Nazrul is regarded for his secularism. He was the first person to cite of Christians of Bengal in his novel Mrityukhudha. He was also the first user of folk terms in Bengali literature. He first printed the Sickle and Hammer in any Indian magazine. Nazrul pioneered new styles and expressed radical ideas and emotions in a large body of work. Scholars credit him for spearheading a cultural renaissance in Muslim-majority Bengal, "liberating" poetry and literature in Bengali from its medieval mould.

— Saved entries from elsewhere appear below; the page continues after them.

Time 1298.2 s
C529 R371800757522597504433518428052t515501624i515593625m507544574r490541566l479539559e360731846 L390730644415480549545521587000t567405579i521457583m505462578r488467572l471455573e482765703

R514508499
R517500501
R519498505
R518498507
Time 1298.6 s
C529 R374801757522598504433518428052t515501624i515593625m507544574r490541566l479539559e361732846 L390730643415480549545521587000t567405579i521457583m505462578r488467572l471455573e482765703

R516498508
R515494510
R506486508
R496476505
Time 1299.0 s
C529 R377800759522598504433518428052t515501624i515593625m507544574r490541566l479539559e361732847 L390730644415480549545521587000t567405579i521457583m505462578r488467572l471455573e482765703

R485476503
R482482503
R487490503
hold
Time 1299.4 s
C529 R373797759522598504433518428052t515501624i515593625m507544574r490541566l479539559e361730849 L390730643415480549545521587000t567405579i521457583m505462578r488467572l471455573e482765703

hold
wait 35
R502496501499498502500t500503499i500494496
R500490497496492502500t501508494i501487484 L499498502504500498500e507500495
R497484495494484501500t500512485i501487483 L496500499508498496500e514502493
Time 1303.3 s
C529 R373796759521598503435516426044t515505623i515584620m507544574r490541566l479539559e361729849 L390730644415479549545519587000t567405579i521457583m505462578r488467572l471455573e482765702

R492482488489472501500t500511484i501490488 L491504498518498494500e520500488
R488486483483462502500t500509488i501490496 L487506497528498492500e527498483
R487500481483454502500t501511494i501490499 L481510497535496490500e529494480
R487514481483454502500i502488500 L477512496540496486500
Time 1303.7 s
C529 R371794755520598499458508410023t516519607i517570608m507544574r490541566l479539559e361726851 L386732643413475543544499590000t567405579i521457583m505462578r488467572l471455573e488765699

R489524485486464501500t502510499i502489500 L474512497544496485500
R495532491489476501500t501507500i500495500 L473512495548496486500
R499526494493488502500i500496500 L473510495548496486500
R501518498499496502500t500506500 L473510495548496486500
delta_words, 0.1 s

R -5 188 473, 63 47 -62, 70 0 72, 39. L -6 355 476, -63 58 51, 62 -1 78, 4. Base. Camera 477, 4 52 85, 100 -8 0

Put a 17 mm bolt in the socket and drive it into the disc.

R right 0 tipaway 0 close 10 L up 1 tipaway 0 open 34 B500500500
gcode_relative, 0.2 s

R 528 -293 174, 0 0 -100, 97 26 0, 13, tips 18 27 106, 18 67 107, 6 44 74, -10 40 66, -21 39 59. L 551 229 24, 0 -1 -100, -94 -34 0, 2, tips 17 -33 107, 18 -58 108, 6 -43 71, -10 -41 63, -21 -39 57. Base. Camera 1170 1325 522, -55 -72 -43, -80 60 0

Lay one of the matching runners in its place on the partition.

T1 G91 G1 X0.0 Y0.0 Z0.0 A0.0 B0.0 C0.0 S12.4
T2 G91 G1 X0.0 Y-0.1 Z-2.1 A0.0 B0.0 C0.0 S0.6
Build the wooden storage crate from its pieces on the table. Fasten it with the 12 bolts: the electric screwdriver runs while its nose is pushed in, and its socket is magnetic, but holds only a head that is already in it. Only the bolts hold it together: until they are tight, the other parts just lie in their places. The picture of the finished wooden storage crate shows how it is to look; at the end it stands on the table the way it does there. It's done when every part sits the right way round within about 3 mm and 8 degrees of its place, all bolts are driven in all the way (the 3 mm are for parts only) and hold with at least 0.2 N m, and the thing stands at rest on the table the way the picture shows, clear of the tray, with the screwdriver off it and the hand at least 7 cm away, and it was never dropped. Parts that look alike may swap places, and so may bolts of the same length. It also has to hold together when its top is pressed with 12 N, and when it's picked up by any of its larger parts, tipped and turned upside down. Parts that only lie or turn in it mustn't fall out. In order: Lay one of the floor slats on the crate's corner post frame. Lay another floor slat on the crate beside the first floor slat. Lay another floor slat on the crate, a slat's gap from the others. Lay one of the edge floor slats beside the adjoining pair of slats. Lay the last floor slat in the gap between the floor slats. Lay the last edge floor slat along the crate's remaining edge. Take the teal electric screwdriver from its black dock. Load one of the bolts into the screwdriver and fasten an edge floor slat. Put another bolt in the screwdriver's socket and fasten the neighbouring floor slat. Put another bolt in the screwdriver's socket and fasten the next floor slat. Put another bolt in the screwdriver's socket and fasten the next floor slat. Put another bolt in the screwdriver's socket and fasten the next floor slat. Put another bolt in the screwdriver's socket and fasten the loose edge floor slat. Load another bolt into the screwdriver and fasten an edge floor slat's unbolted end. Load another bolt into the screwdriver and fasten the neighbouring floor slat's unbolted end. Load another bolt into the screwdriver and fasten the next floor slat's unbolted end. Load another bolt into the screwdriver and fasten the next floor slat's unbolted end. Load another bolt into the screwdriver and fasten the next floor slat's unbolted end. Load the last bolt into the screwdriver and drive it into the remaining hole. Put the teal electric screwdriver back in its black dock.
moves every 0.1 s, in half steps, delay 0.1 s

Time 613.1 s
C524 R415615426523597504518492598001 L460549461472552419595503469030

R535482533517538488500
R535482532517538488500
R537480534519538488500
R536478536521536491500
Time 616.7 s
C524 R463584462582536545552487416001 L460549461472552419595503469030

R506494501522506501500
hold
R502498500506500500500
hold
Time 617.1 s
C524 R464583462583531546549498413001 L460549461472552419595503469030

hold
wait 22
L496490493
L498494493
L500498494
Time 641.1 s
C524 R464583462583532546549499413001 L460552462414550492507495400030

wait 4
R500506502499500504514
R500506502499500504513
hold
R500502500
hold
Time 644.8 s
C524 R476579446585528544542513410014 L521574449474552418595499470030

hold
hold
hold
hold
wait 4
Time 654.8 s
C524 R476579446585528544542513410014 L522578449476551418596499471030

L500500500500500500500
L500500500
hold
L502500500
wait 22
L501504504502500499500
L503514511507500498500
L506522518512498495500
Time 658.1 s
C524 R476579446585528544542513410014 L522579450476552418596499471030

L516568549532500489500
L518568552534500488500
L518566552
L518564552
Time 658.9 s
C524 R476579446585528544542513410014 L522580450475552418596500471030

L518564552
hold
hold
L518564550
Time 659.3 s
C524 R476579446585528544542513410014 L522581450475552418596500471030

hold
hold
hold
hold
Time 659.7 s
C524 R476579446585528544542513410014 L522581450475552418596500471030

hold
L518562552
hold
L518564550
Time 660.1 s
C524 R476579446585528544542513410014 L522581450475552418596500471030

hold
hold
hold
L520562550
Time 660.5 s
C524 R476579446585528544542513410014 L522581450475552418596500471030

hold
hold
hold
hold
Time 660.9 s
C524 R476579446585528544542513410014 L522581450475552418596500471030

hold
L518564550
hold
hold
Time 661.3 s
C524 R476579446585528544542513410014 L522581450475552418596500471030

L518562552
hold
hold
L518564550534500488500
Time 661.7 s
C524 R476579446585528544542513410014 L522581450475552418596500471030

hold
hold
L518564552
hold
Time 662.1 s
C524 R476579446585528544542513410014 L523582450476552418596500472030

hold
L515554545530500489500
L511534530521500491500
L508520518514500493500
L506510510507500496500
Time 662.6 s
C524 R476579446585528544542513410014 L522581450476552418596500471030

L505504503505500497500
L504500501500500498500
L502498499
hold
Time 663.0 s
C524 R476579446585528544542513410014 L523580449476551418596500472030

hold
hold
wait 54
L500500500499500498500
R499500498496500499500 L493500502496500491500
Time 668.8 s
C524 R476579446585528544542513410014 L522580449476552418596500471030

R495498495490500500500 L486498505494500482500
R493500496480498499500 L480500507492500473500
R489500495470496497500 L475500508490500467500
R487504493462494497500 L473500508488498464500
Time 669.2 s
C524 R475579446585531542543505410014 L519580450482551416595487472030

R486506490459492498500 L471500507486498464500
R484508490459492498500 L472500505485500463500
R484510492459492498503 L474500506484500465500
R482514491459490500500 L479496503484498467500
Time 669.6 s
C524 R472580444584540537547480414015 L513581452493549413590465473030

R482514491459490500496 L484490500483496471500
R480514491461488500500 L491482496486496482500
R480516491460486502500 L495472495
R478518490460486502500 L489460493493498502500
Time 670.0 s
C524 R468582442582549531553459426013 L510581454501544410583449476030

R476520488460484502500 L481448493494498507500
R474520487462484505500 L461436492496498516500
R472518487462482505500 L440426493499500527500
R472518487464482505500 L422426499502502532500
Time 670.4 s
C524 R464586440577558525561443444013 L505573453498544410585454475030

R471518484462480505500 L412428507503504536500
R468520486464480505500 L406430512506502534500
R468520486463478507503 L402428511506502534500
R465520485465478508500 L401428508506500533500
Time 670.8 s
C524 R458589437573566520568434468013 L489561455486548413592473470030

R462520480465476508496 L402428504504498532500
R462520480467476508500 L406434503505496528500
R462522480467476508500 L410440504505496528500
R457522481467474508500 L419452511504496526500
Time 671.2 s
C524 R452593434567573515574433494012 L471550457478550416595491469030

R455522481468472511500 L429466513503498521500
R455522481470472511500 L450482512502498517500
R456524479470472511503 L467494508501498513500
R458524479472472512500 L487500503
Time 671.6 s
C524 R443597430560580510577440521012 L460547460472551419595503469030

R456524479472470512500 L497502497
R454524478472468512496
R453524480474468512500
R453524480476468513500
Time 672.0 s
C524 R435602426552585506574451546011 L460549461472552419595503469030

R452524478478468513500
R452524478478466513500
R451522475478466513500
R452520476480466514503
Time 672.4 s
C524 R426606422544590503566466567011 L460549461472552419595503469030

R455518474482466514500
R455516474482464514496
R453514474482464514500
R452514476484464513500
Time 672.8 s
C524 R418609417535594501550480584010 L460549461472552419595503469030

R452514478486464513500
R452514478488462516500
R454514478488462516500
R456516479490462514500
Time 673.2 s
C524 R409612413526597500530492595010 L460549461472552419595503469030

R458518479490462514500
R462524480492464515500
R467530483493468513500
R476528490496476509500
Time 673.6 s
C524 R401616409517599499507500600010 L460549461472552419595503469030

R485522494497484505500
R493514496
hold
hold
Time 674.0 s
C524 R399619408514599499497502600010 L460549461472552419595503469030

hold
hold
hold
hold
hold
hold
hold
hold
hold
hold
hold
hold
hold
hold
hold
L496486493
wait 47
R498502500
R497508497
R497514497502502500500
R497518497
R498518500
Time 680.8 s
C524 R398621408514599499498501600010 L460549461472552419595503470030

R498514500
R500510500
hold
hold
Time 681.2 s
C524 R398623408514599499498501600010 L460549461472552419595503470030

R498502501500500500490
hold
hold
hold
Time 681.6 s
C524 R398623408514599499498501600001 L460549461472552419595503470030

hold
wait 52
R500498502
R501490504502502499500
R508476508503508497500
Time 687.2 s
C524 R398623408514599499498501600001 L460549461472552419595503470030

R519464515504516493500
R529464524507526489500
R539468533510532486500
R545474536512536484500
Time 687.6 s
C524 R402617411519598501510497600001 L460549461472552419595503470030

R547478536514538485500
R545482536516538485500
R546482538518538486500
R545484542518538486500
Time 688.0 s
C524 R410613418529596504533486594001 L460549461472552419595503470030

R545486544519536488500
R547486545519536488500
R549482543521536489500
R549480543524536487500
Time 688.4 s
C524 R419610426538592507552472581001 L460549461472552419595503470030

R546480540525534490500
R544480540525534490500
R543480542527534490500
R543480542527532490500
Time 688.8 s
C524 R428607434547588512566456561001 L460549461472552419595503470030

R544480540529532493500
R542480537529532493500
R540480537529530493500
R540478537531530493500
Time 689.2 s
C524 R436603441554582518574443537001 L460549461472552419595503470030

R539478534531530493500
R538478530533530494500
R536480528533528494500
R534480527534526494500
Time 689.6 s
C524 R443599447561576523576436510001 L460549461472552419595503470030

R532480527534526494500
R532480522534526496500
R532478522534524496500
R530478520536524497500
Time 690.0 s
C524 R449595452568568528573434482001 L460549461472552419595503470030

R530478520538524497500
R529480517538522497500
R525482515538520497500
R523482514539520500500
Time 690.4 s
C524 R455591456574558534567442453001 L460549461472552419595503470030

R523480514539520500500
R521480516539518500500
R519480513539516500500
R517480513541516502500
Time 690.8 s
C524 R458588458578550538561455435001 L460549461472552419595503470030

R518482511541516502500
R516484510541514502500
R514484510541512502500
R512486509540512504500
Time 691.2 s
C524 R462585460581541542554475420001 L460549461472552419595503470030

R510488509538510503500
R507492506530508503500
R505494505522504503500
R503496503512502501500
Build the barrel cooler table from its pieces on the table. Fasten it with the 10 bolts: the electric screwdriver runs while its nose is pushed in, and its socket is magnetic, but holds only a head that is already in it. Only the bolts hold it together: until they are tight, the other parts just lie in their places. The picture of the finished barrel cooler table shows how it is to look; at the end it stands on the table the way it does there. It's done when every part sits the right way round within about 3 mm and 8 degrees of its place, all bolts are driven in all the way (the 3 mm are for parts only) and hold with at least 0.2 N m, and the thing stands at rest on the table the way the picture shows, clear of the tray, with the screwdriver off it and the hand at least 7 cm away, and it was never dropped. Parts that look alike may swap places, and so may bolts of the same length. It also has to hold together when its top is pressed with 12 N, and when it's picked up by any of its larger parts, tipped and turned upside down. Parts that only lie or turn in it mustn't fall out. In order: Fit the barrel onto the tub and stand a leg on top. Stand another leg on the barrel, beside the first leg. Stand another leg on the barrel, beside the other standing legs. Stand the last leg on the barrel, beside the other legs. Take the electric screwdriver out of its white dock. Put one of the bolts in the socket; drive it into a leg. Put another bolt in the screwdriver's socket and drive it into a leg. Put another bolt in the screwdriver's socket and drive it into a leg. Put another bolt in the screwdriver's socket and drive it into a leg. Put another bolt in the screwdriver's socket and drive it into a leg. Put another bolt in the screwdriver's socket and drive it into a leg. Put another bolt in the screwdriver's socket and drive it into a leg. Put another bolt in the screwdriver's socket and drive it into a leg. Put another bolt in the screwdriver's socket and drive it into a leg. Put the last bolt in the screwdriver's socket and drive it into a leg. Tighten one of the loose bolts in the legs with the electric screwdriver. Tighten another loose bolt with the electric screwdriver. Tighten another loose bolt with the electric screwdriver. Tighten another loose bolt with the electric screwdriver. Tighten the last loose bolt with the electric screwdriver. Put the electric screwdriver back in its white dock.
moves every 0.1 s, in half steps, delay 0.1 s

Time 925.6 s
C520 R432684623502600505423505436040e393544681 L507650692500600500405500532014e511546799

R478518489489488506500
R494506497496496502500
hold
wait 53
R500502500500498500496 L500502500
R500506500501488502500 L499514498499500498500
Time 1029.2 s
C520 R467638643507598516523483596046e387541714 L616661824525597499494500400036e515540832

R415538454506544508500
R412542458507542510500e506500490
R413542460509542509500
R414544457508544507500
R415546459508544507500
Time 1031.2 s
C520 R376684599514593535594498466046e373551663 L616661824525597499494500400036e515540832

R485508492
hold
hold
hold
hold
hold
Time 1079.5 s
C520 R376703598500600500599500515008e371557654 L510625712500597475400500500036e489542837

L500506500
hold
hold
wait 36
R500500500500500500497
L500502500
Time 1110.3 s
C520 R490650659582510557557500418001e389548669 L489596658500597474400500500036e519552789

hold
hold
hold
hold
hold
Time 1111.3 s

Nazrul was awarded the Jagattarini Gold Medal in 1945 — the highest honour for work in Bengali literature by the University of Calcutta — and awarded the Padma Bhushan, one of India's highest civilian honours in 1960. The Government of Bangladesh conferred upon him the status of being the "national poet". He was awarded the Ekushey Padak by the Government of Bangladesh. He was awarded Honorary D.Litt. by the University of Dhaka. Many centres of learning and culture in India and Bangladesh have been founded and dedicated to his memory. The Nazrul Endowment is one of several scholarly institutions established to preserve and expound upon his thoughts and philosophy, as well as the preservation and analysis of the large and diverse collection of his works. The Bangladesh Nazrul Sena is a large public organization working for the education of children throughout the country. 

Renowned Nazrul Sangeet/Geeti singers include Firoza Begum, Nilufar Yasmin (deceased), Manabendra Mukherjee, Dhiren Basu, Ferdous Ara, Fatema-tuz Zohra, Shahin Samad and Ramanuj Dasgupta.